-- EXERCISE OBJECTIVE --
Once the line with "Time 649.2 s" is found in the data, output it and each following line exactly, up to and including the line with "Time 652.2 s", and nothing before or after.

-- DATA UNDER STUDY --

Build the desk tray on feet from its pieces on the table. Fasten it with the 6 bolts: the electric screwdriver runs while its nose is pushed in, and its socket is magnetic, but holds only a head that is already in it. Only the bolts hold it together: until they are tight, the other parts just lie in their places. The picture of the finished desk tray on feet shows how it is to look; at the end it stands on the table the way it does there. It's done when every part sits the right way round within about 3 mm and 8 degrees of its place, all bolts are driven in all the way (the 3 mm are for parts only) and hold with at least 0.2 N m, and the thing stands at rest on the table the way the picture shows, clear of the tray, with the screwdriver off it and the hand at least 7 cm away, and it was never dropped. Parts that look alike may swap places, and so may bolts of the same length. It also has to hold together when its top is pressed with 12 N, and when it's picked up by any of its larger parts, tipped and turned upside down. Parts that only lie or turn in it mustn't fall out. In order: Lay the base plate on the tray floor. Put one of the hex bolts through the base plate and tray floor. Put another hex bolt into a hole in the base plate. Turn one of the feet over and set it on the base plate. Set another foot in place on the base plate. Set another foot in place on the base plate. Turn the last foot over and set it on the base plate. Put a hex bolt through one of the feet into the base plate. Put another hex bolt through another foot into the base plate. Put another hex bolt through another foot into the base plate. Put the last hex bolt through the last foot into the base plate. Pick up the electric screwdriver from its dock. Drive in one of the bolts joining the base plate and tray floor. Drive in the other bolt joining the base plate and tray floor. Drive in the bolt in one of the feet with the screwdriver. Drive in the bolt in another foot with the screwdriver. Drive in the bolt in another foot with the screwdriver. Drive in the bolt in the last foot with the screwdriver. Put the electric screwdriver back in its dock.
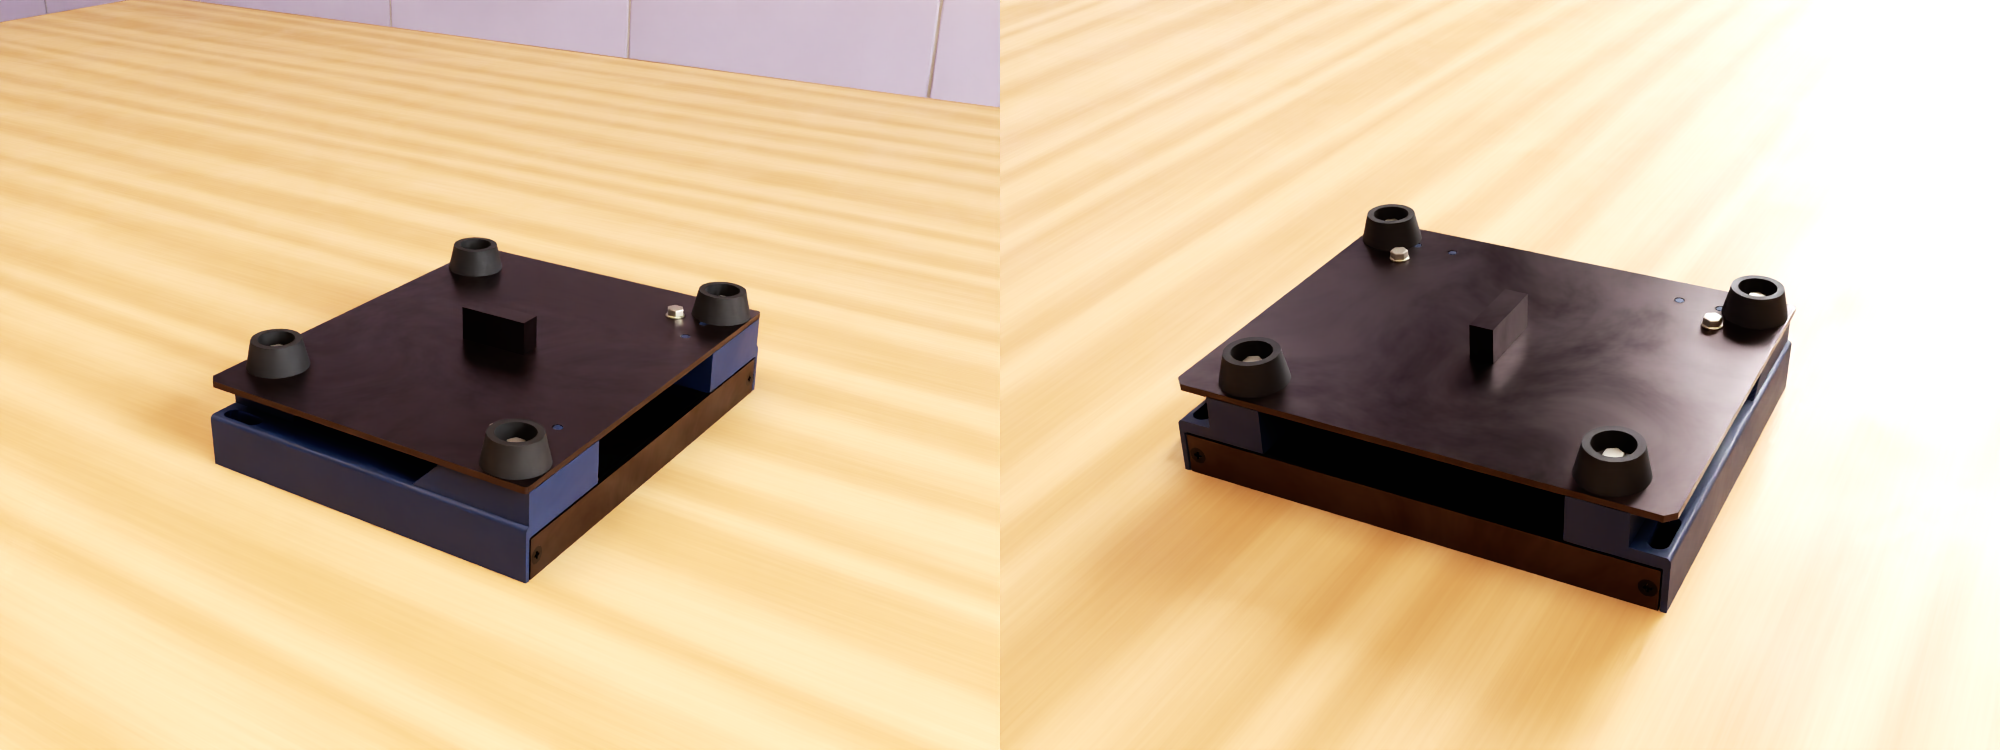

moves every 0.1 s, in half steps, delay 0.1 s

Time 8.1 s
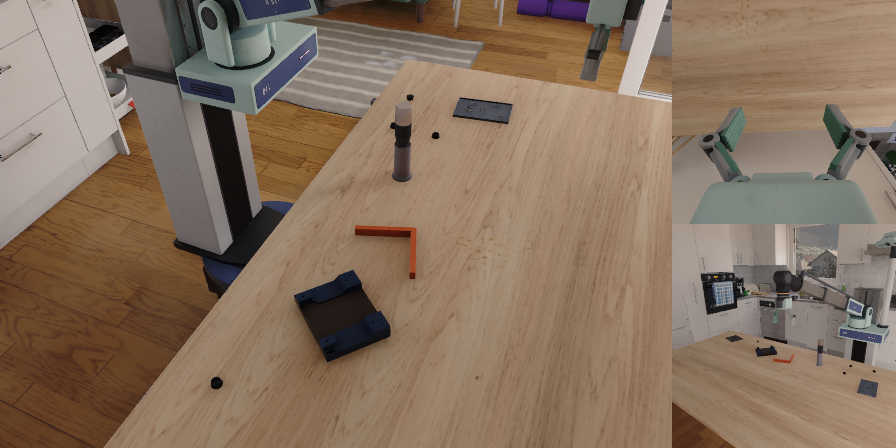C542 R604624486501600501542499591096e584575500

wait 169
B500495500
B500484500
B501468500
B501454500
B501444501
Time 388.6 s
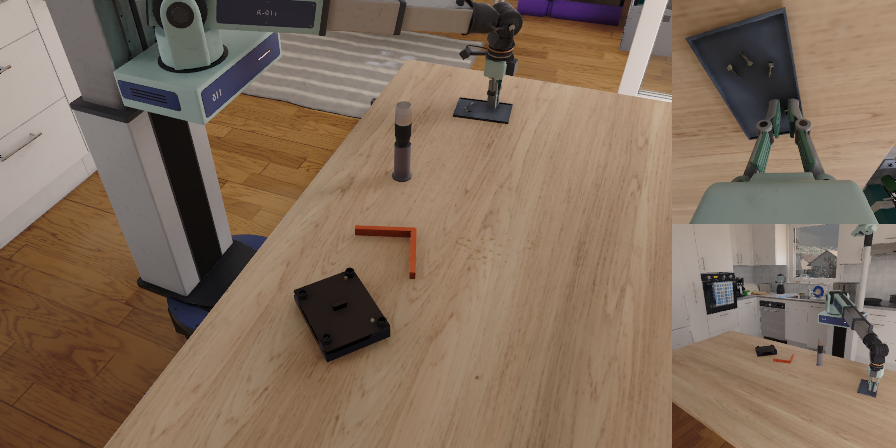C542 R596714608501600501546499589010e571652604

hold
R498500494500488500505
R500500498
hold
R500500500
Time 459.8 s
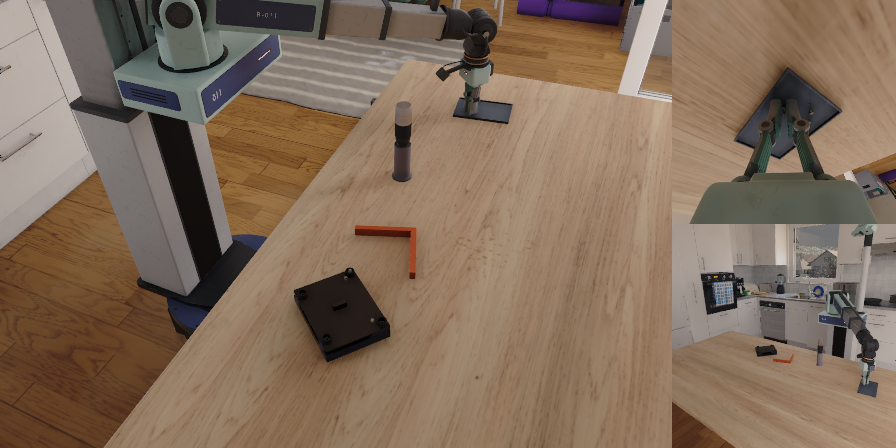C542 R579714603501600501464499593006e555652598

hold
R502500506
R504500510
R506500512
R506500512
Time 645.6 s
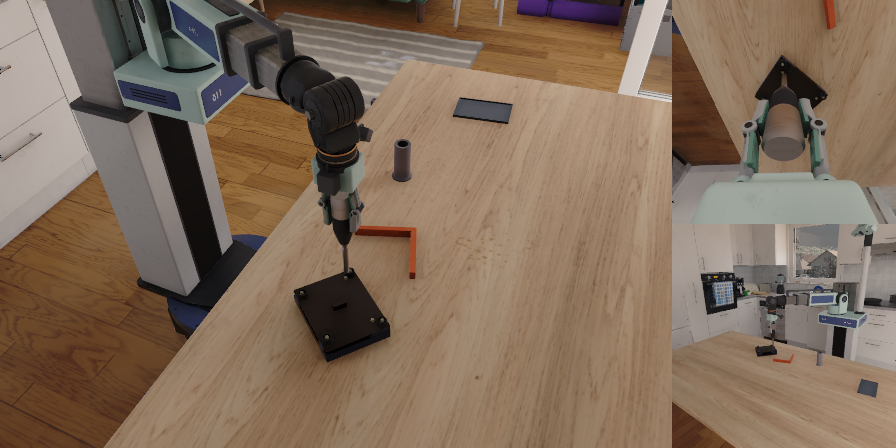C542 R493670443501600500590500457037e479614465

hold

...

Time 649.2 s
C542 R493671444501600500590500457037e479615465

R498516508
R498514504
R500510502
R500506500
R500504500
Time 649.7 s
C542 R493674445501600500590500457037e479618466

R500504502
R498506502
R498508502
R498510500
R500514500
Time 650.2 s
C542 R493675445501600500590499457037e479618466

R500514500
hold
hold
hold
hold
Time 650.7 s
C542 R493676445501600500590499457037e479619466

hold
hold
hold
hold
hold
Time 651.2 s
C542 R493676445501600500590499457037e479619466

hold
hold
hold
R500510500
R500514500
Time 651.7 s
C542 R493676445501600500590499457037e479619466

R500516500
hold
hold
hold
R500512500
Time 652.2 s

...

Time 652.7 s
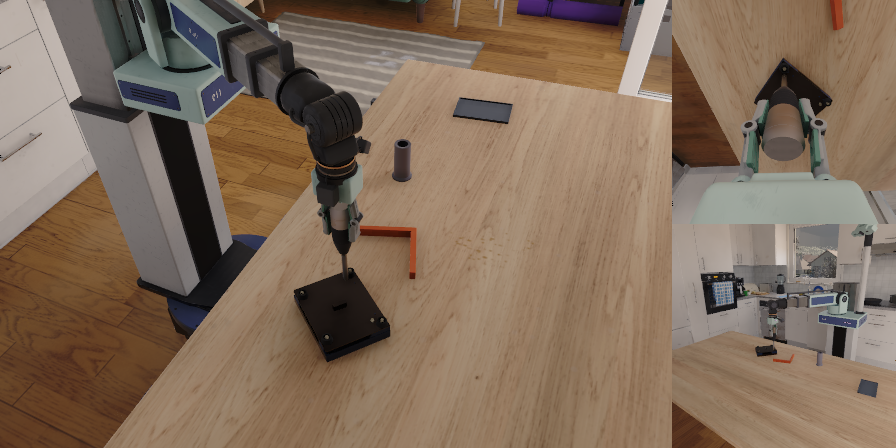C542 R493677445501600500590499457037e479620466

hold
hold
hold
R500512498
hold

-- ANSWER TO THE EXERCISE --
Time 649.2 s
C542 R493671444501600500590500457037e479615465

R498516508
R498514504
R500510502
R500506500
R500504500
Time 649.7 s
C542 R493674445501600500590500457037e479618466

R500504502
R498506502
R498508502
R498510500
R500514500
Time 650.2 s
C542 R493675445501600500590499457037e479618466

R500514500
hold
hold
hold
hold
Time 650.7 s
C542 R493676445501600500590499457037e479619466

hold
hold
hold
hold
hold
Time 651.2 s
C542 R493676445501600500590499457037e479619466

hold
hold
hold
R500510500
R500514500
Time 651.7 s
C542 R493676445501600500590499457037e479619466

R500516500
hold
hold
hold
R500512500
Time 652.2 s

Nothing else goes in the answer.